Published February 1, 2022
Many people think of robots when they hear the term “artificial intelligence (AI).” However, in the case of a new study on lung and bronchus cancer (LBC) in the U.S., AI refers to various machine learning models stacked together to make high-level predictions about LBC mortality rates.
UB researchers Zia U. Ahmed, Kang Sun, Michael Shelly and Lina Mu have authored a new study that identifies key risk factors of LBC mortality using explainable artificial intelligence, or XAI. While smoking prevalence, poverty and a community’s elevation were most important in predicting LBC mortality rates among the risk factors studied, associations between risk factors and LBC mortality rates were found to vary spatially, and the research explored these geographic differences.
The paper, “Explainable artificial intelligence for exploring spatial variability of lung and bronchus cancer mortality rates in the contiguous USA,” was published in the journal Scientific Reports in December 2021.

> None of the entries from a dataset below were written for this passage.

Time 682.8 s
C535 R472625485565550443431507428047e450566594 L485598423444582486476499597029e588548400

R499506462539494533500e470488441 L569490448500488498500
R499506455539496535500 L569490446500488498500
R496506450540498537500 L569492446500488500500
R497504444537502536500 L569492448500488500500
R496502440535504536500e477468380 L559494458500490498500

The study brought together an interdisciplinary team. Ahmed is a database/visualization specialist with the UB RENEW Institute; Sun is a core faculty member with the UB RENEW Institute and an assistant professor of civil, structural and environmental engineering in the School of Engineering and Applied Sciences; Shelly is an environmental/ecological economist with the UB RENEW Institute; and Mu is an associate professor of epidemiology and environmental health in the School of Public Health and Health Professions.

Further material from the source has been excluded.